Quoting Daniel P. Berrange (berrange(a)redhat.com):
On Thu, Aug 25, 2011 at 08:58:27AM -0500, Serge E. Hallyn wrote:
> Quoting Stefan Hajnoczi (stefanha(a)gmail.com):
> > On Thu, Aug 25, 2011 at 11:03 AM, Daniel P. Berrange
> > <berrange(a)redhat.com> wrote:
> > > On Thu, Aug 25, 2011 at 10:10:27AM +0100, Stefan Hajnoczi wrote:
> > >> On Wed, Aug 24, 2011 at 3:46 PM, Daniel P. Berrange
<berrange(a)redhat.com> wrote:
> > >> > On Wed, Aug 24, 2011 at 03:20:57PM +0100, Stefan Hajnoczi wrote:
> > >> >> On Tue, Aug 23, 2011 at 4:31 PM, Daniel P. Berrange
<berrange(a)redhat.com> wrote:
> > >> >> > On Tue, Aug 23, 2011 at 04:24:46PM +0100, Stefan
Hajnoczi wrote:
> > >> >> >> On Tue, Aug 23, 2011 at 12:15 PM, Daniel P.
Berrange
> > >> >> >> <berrange(a)redhat.com> wrote:
> > >> >> >> > I was at the KVM Forum / LinuxCon last week and
there were many
> > >> >> >> > interesting things discussed which are relevant
to ongoing libvirt
> > >> >> >> > development. Here was the list that caught my
attention. If I have
> > >> >> >> > missed any, fill in the gaps....
> > >> >> >> >
> > >> >> >> > - Sandbox/container KVM. The Solaris port of
KVM puts QEMU inside
> > >> >> >> > a zone so that an exploit of QEMU can't
escape into the full OS.
> > >> >> >> > Containers are Linux's parallel of Zones,
and while not nearly as
> > >> >> >> > secure yet, it would still be worth using
more containers support
> > >> >> >> > to confine QEMU.
> > >> >> >>
> > >> >> >> Can you elaborate on why Linux containers are
"not nearly as secure"
> > >> >> >> [as Solaris Zones]?
> > >> >> >
> > >> >> > Mostly because the Linux namespace functionality is far
from complete,
> > >> >> > notably lacking proper UID/GID/capability separation,
and UID/GID
> > >> >> > virtualization wrt filesystems.
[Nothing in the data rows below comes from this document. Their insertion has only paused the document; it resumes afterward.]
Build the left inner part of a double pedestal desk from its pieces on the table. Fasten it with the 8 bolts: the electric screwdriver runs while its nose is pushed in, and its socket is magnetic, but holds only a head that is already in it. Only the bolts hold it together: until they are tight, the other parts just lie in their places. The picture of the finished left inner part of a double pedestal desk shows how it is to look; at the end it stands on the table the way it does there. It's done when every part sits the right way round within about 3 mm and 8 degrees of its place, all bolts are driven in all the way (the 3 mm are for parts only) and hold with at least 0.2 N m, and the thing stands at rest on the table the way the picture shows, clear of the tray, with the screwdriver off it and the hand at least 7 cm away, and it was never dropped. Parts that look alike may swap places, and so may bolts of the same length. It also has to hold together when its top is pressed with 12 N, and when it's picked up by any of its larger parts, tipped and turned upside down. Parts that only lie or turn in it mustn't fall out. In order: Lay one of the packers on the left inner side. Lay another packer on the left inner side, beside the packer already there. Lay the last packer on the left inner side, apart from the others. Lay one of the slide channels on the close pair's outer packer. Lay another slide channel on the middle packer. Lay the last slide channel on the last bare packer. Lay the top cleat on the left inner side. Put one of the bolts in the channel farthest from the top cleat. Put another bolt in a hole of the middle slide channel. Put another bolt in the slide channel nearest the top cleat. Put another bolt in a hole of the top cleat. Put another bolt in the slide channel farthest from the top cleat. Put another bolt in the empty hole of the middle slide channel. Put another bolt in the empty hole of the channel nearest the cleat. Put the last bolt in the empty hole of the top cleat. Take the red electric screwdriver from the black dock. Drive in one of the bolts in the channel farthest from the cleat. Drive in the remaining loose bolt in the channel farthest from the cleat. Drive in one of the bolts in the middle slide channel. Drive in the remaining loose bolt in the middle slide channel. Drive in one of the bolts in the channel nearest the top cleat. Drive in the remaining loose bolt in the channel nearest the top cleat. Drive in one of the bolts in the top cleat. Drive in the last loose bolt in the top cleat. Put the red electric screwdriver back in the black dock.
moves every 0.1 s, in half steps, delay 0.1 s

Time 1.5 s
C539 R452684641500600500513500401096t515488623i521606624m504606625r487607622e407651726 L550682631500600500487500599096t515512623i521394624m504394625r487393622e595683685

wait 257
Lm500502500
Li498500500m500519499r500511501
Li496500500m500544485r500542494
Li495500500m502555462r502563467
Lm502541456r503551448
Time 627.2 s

The longer answer is
here:
> > >> >> >
> > >> >> >
https://wiki.ubuntu.com/UserNamespace
> > >> >> >
> > >> >> > So at this time you can't build a secure container
on Linux, relying
> > >> >> > just on DAC alone. You have to add in a MAC layer ontop
of the container
> > >> >> > to get full security benefits, which obviously defeats
the point of
> > >> >> > using the container as a backup for failure in the MAC
layer.
> > >> >>
> > >> >> Thanks, that is interesting. I still don't understand
why that is a
> > >> >> problem. Linux containers (lxc) uses a different pid
namespace (no
> > >> >> ptrace worries), file system root (restricted to a
subdirectory tree),
> > >> >> forbids most device nodes, etc. Why does the user namespace
matter
> > >> >> for security in this case?
> > >> >
> > >> > A number of reasons really...
> > >> >
> > >> > If user ID '0' on the host starts a container, and a
process inside
> > >> > the container does 'setuid(500)', then any user outside
the container
> > >> > with UID 500 will be able to kill that process. Only user ID
'0' should
> > >> > have been allowed todo that.
> > >> >
> > >> > It will also let non-root user IDs on the host OS, start
containers
> > >> > and have root uid=0 inside the container.
> > >> >
> > >> > Finally, any files created inside the container with, say, uid
500
> > >> > will be accessible by any other process with UID 500, in either
the
> > >> > host or any other container
> > >>
> > >> These points mean that the host can peek inside containers and has
> > >> access to their processes/files. But from the point of a libvirt
> > >> running inside a container there is no security problem.
> > >>
> > >> This is kind of like saying that root on the host can modify KVM
guest
> > >> disk images. That is true but I don't see it as a security
problem
> > >> because the root on the host is the trusted part of the system.
> > >>
> > >> >> I think it matters when giving multiple containers access to
the same
> > >> >> file system. Is that what you'd like to do for libvirt?
> > >> >
> > >> > Each container would have to share a (readonly) view onto the
host
> > >> > filesystem so it can see the QEMU emulator install / libraries.
There
> > >> > would also have to be some writable areas per QEMU container.
QEMU
> > >> > inside the container would be set to run as some non-root UID
(from
> > >> > the container's POV). So both problem 1 & 3 above would
impact the
> > >> > security of this confinement.
> > >>
> > >> But is there a way to escape confinement? If not, then this is
secure.
> > >
> > > The filesystem UID/GID ownership is the most likely way you can escape
> > > the confinement. You would have to be very careful to ensure that each
> > > container's view of the filesystem did not include any directories
> > > with files that are assigned to another container, since the UID
> > > separation would not prevent access to another container's resources.
> > >
> > > This is rather tedious but could be just about doable, but it gets
> > > harder when you throw in things like sysfs and PCI device assignment.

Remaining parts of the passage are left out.